2012-05-10 Thread Everett Toews
Hi All,

I've started a 
blueprinthttps://blueprints.launchpad.net/keystone/+spec/store-quota-dataand
spec http://wiki.openstack.org/KeystoneStoreQuotaData to store quota data
in Keystone. Please have a look if you're interested and any feedback is
welcome.

Of course, writing up the spec brought up number of questions for me. You
can find more detail in the spec but here they are to get some more
exposure.

1. For the keystone CLI I'm proposing using JSON for batch create, update,
and delete of quotas. I don't believe this is done anywhere else in
OpenStack. Good idea? Bad idea?
My plan is to go with the JSON.

2. For the RESTful API, do we have just one DELETE with details of what to
delete in the body of the request?
My plan is to go with just one DELETE.

3. For the implementation I'm proposing two options. 1. Store the data in
the current metadata table. 2. Store the data in a new metadata_per_tenant
table.

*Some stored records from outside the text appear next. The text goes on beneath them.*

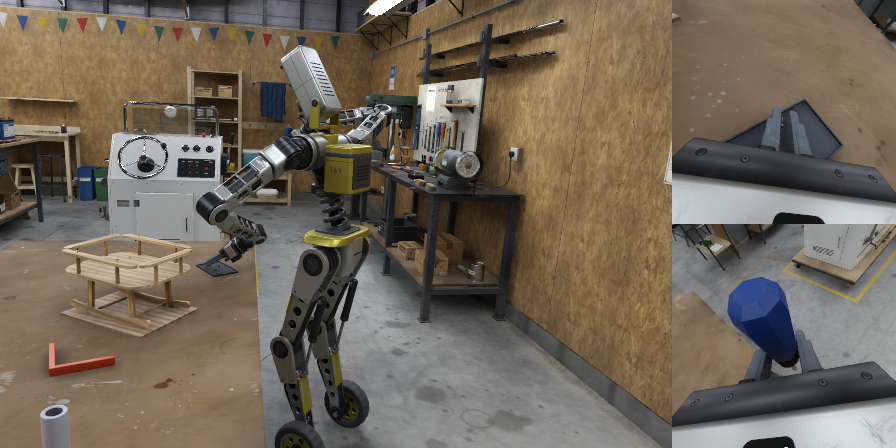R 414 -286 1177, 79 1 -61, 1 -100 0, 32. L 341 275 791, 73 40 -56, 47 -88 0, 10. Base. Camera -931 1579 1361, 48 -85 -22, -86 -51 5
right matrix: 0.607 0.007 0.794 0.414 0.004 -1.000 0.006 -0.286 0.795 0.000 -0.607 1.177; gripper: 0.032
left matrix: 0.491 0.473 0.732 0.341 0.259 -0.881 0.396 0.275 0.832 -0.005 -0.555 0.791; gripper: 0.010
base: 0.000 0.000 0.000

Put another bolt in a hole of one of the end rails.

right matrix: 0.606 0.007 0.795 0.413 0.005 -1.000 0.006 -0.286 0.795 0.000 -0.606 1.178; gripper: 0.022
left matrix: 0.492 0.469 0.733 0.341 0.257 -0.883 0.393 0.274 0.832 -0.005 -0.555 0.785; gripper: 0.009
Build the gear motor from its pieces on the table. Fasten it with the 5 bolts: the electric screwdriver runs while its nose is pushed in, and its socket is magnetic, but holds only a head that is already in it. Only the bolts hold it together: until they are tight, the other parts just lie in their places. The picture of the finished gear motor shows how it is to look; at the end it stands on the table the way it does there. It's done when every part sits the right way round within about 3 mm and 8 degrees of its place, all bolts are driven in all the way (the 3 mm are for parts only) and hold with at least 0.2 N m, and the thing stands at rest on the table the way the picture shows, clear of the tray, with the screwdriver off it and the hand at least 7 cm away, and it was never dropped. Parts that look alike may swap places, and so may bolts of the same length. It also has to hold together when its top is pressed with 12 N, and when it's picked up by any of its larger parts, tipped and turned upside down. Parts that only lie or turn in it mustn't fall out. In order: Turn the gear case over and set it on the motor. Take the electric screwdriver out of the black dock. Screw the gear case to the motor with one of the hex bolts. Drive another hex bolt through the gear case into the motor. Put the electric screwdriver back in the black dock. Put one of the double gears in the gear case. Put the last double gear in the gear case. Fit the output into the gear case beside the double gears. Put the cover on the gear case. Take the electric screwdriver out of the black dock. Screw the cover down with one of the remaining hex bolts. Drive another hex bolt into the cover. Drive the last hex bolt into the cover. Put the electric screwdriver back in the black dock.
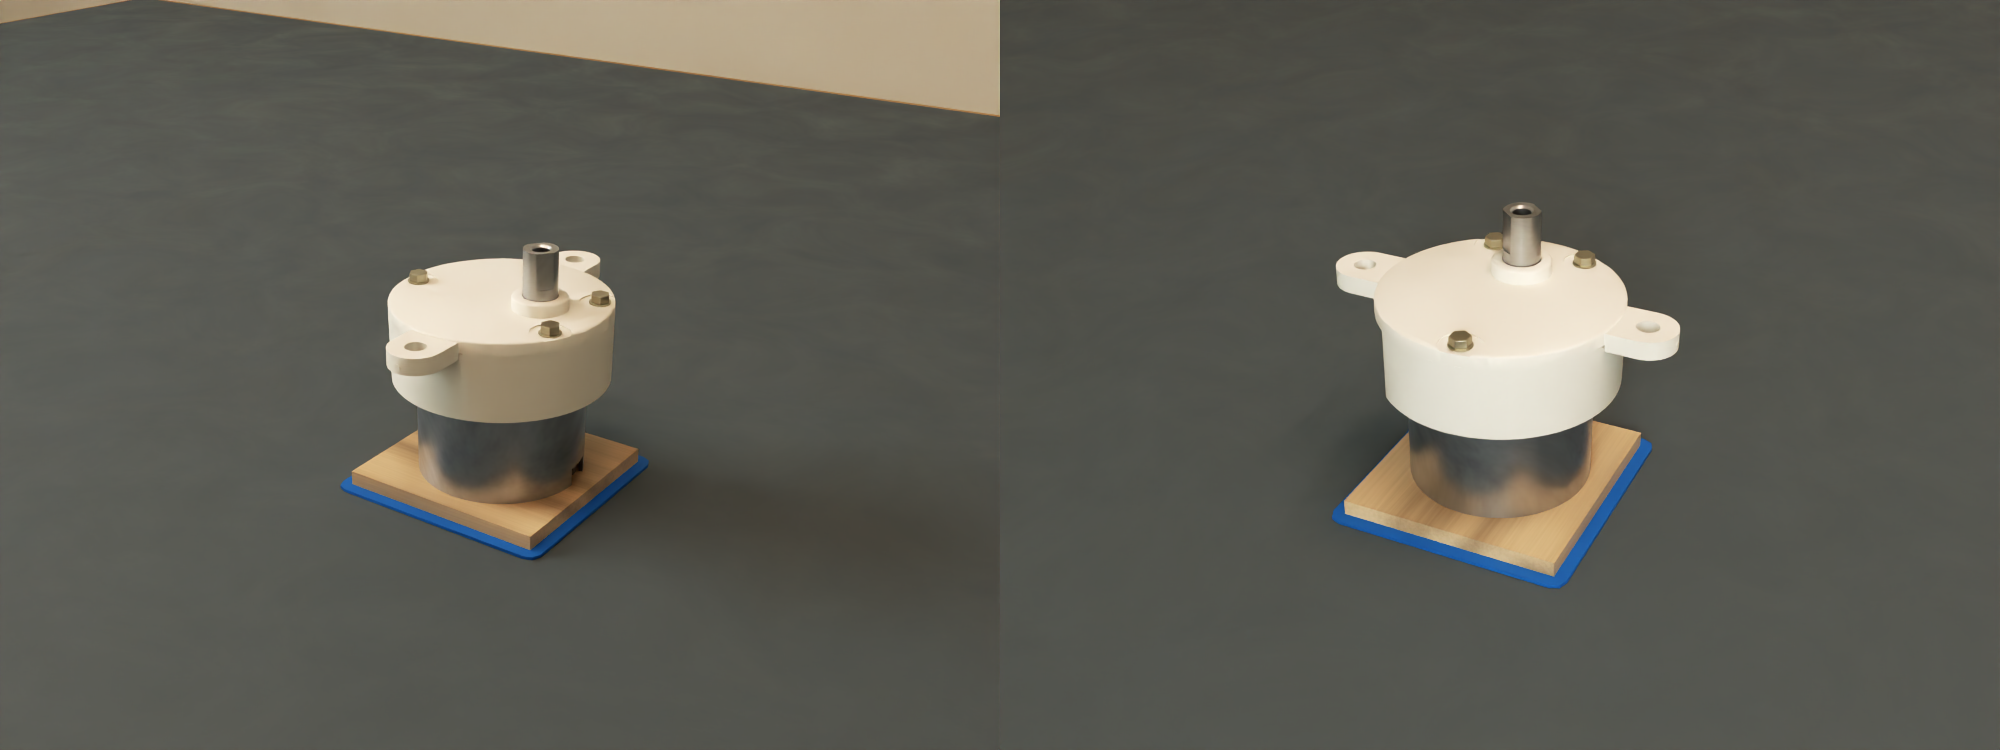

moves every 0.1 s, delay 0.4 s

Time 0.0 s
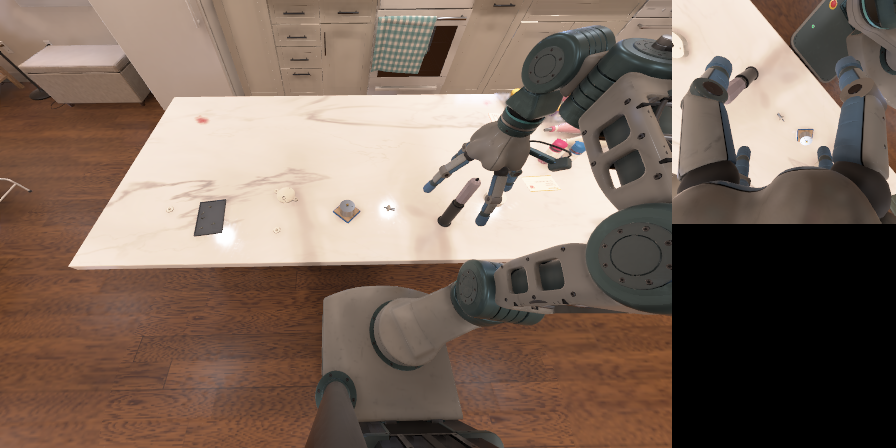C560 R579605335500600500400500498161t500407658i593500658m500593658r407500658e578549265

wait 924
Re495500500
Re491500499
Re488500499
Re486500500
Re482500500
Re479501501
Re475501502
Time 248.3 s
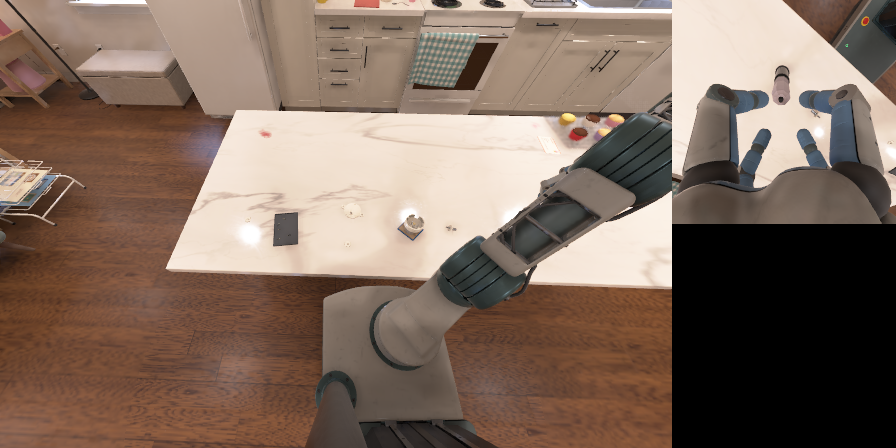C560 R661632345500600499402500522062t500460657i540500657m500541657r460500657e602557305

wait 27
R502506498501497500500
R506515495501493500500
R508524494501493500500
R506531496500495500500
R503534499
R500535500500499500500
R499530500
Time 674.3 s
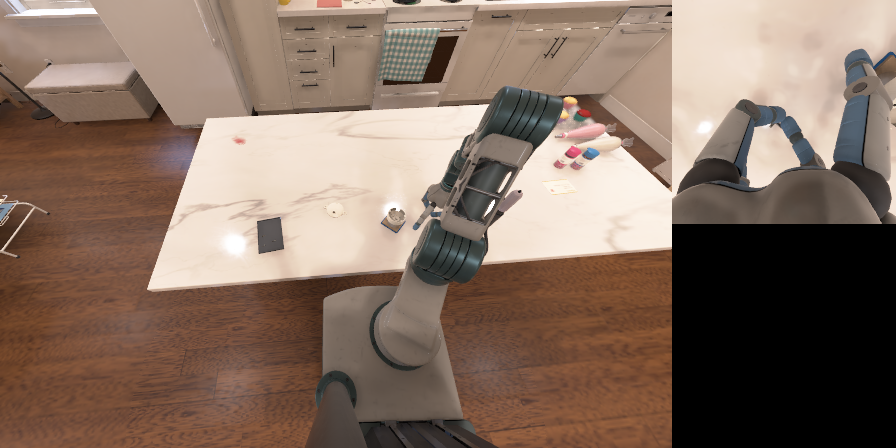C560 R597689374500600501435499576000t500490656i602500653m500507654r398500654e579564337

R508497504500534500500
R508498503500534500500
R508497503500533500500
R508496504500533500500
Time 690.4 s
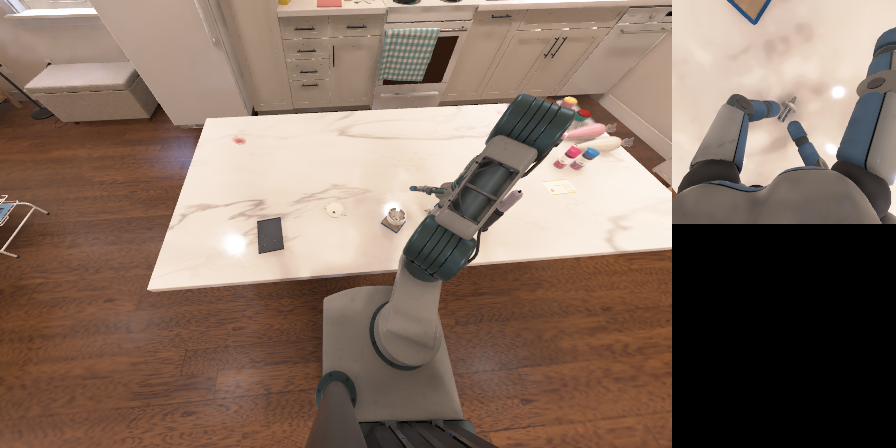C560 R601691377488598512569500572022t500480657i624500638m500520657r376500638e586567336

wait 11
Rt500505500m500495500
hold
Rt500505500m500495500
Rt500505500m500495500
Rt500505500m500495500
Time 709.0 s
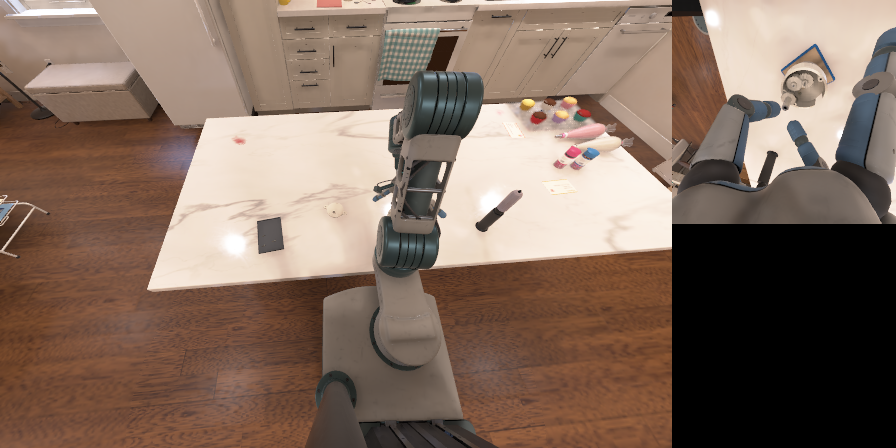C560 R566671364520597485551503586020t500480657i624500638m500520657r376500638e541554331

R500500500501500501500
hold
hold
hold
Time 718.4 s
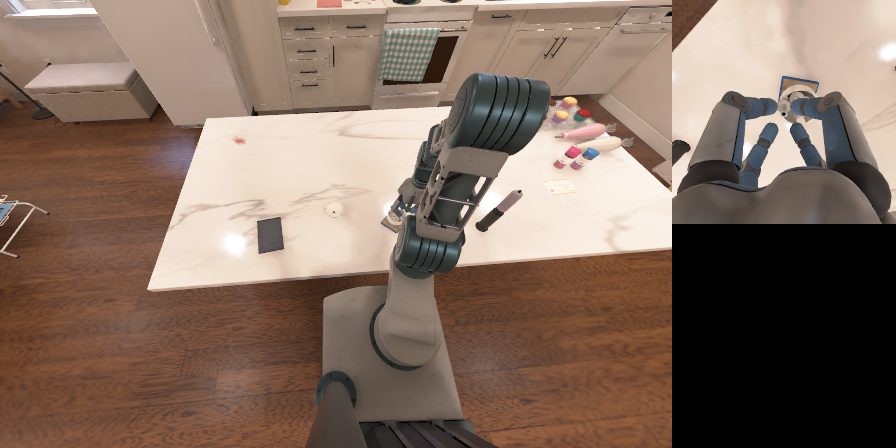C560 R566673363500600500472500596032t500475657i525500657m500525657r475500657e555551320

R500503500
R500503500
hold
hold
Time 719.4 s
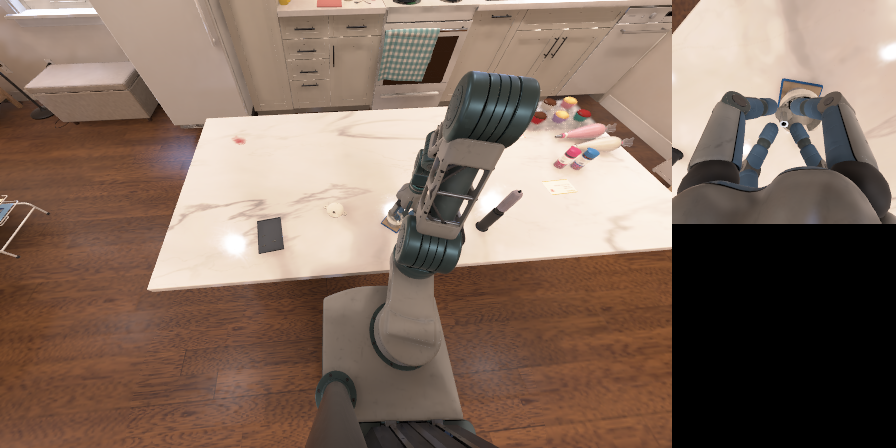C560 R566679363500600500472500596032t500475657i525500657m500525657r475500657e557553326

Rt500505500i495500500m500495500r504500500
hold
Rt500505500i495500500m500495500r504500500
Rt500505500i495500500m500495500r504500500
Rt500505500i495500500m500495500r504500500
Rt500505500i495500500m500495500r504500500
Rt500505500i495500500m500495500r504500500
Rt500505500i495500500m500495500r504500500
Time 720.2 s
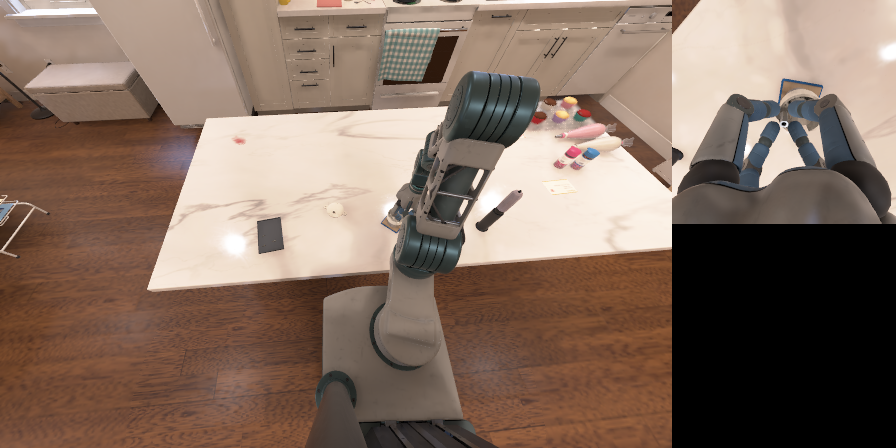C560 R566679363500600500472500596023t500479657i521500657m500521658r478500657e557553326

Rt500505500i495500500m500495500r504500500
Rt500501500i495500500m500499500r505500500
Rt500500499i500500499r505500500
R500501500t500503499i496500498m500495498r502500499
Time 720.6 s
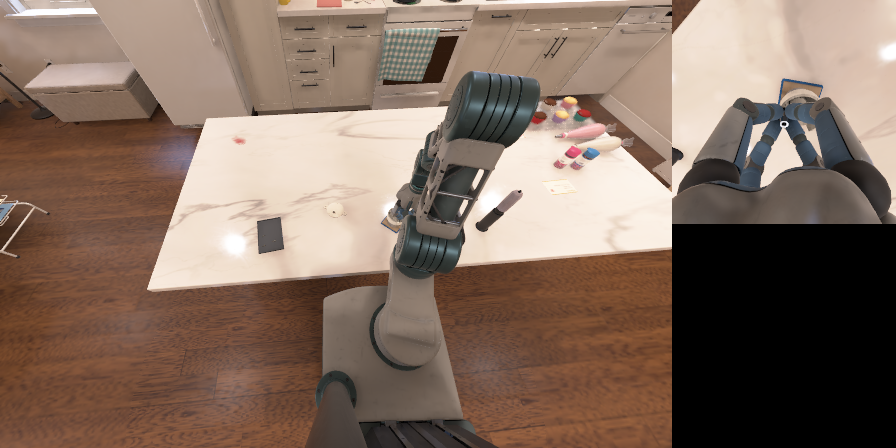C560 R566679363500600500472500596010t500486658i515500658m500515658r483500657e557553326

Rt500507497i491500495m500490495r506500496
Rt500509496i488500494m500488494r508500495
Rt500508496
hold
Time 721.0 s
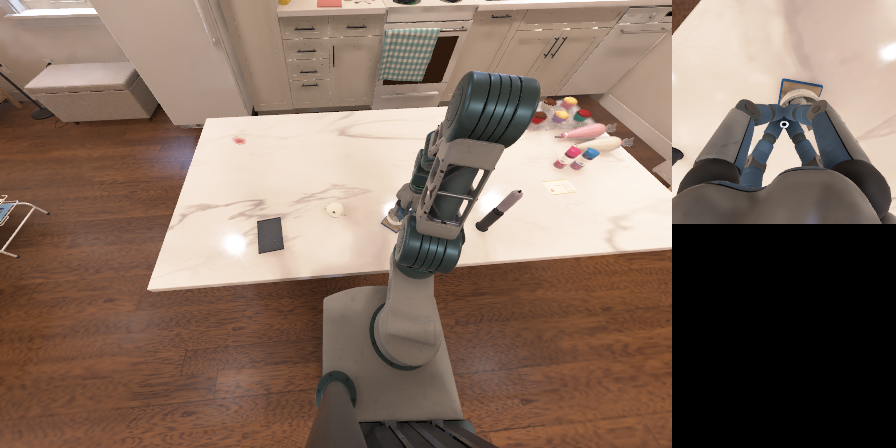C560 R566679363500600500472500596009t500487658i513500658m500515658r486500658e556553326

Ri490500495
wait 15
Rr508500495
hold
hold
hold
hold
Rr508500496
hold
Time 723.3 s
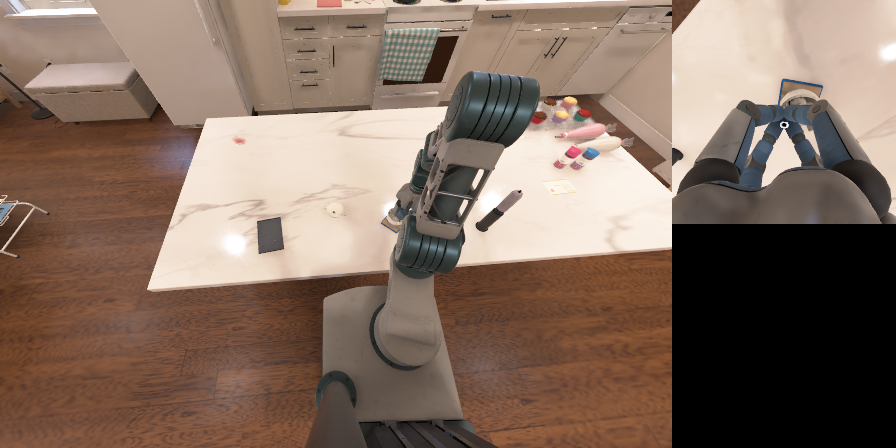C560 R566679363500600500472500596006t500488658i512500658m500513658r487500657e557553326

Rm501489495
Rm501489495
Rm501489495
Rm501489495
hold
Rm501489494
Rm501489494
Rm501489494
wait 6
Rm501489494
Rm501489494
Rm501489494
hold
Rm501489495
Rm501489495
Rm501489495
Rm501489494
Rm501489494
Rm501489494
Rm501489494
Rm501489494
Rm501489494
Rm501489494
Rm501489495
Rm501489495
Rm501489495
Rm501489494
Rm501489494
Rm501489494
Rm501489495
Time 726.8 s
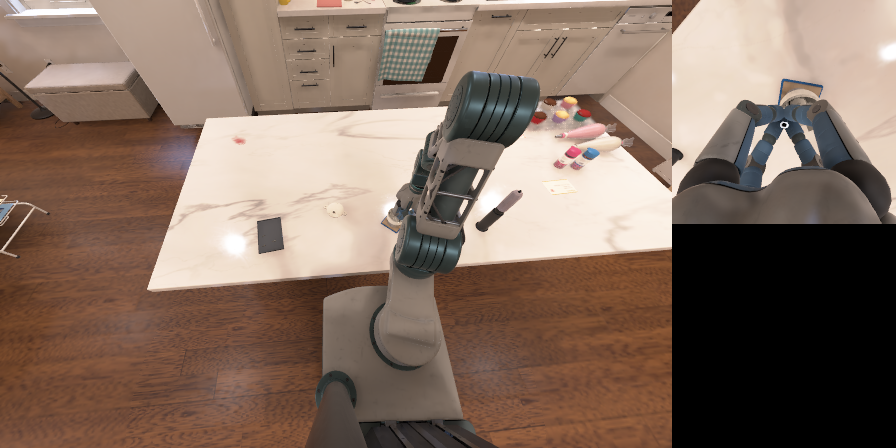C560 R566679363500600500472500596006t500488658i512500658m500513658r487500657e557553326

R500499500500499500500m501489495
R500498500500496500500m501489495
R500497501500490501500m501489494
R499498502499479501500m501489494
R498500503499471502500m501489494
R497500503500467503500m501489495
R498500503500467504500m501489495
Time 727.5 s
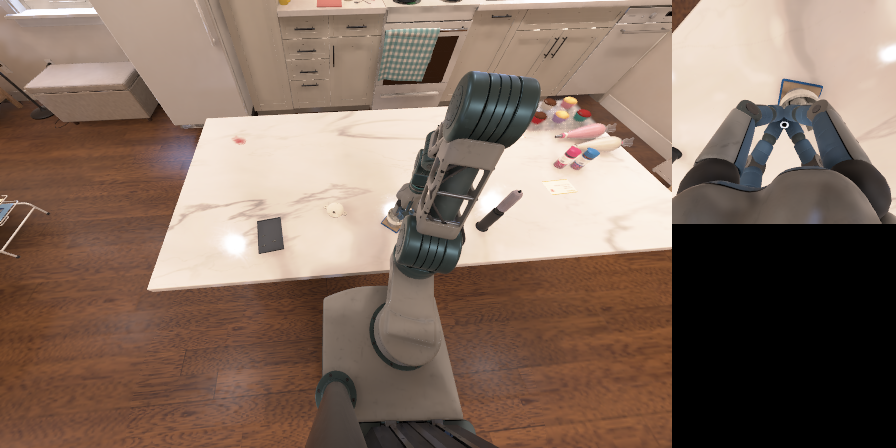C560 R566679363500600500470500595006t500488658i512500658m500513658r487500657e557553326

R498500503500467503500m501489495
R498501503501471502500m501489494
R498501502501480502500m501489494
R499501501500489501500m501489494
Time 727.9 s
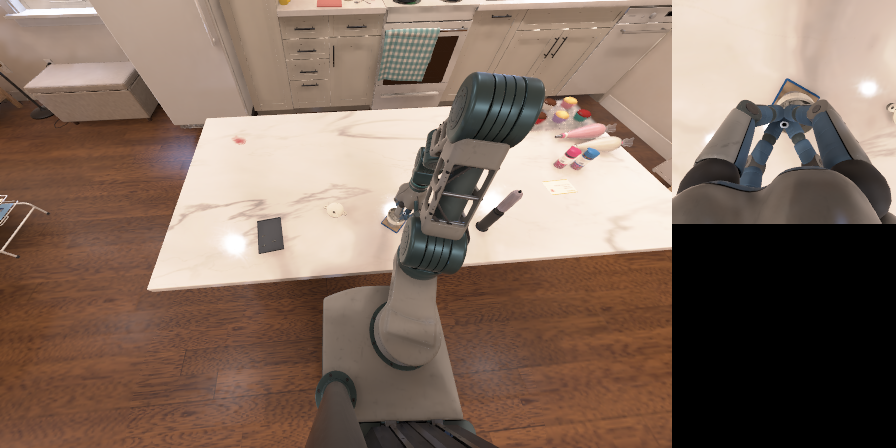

Thoughts?
My plan is to use option 2.

4. If you change the word quota to the word metadata in the User Stories
and the Design sections, this becomes a generic mechanism for accessing
metadata per tenant. Do we want a generic metadata service for keystone or
stick with a service specific to quotas, while keeping the underlying
implementation generic?
I'm on the fence about this one. On one hand, it's very clear to have a
well defined API that's just used for quotas. On the other hand, it's very
flexible to have a generic API that can be used for any metadata (although
maybe that promotes abuse of the feature).